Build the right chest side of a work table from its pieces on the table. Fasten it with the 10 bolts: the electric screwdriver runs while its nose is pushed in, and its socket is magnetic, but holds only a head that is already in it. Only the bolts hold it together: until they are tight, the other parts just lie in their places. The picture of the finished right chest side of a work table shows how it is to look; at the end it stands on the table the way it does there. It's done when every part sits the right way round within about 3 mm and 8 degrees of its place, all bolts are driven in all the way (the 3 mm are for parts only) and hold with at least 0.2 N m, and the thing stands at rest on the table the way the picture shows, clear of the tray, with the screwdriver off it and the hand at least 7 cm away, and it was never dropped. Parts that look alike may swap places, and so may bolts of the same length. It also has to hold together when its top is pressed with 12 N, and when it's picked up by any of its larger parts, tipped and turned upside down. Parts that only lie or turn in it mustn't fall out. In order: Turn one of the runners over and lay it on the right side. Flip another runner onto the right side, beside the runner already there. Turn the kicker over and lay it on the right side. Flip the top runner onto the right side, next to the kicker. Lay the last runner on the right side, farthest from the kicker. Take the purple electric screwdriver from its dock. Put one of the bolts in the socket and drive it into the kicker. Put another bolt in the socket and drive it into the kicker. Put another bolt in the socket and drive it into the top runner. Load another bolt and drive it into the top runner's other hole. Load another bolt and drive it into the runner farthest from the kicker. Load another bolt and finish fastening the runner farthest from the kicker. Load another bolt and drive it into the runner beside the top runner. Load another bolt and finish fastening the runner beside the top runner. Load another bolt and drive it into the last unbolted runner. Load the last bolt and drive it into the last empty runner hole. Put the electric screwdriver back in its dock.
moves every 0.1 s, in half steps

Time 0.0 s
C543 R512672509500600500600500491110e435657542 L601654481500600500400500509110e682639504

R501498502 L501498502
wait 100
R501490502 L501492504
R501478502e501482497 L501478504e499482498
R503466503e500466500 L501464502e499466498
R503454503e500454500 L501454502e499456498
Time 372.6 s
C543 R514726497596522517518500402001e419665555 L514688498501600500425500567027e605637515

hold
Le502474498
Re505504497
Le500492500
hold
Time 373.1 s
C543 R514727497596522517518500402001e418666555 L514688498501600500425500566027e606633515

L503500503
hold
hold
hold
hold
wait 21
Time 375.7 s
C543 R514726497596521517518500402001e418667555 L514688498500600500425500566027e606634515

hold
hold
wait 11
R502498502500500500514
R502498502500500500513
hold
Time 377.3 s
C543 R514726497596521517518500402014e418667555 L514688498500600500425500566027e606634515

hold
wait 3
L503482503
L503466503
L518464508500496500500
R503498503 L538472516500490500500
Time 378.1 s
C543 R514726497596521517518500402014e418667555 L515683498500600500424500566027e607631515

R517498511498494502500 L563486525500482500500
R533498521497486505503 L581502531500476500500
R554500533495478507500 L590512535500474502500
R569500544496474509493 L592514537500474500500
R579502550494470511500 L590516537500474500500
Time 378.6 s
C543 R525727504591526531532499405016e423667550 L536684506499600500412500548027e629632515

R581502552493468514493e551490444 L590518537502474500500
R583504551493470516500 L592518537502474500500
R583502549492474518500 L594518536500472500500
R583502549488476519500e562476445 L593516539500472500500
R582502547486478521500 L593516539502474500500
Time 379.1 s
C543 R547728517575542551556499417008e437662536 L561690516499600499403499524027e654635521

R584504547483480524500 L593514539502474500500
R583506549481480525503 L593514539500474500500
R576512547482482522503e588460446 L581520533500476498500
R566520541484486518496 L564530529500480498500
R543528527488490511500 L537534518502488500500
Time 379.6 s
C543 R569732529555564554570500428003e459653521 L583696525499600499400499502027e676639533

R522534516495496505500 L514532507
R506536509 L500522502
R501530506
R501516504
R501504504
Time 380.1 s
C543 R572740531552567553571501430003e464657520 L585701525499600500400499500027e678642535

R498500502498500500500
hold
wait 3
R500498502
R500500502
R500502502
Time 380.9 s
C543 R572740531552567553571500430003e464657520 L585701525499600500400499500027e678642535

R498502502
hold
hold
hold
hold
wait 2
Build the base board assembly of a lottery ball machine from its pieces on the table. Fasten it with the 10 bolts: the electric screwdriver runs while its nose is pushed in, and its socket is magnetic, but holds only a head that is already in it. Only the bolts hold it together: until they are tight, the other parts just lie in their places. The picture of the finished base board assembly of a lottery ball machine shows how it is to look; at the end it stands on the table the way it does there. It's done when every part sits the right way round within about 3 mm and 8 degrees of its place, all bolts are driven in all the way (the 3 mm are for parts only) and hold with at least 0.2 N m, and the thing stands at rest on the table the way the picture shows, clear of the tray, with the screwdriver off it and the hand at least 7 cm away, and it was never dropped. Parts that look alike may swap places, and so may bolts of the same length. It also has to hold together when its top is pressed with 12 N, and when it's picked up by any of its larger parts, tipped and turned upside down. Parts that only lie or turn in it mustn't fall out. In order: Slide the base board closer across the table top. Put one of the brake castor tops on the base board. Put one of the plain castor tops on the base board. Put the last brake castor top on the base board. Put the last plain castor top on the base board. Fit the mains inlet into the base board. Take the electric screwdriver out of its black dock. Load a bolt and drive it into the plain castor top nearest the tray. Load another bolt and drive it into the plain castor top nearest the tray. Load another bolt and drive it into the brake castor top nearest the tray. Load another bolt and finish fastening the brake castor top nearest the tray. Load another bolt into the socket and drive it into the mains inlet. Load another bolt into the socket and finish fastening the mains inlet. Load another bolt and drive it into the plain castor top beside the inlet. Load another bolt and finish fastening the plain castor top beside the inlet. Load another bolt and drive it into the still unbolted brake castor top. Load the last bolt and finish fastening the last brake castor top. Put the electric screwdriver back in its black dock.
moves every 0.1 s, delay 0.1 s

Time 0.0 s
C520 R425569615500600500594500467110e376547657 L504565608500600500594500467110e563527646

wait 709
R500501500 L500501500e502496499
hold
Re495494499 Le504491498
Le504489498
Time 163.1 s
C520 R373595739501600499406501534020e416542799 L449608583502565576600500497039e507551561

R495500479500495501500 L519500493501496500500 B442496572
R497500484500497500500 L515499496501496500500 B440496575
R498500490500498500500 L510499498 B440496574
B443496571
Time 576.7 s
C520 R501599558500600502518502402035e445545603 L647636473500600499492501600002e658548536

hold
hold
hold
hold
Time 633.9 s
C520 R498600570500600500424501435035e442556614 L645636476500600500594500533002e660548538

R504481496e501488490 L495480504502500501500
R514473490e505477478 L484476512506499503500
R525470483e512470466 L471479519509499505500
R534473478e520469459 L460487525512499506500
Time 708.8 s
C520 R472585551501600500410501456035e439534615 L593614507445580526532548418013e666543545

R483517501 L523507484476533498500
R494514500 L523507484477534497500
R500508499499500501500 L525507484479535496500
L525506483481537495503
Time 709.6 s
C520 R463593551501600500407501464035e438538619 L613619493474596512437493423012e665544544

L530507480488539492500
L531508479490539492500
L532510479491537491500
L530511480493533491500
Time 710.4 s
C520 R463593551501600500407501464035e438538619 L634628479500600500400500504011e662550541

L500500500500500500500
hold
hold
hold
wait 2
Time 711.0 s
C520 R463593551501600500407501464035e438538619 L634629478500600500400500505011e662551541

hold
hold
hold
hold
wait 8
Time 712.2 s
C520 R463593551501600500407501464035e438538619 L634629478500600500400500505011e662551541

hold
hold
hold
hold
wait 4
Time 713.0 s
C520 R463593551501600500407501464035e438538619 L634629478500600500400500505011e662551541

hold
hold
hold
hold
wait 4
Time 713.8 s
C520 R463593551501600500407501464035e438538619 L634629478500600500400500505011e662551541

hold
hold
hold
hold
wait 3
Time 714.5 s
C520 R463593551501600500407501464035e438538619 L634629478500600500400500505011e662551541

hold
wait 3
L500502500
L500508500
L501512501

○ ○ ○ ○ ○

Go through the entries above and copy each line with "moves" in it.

moves every 0.1 s, in half steps
moves every 0.1 s, delay 0.1 s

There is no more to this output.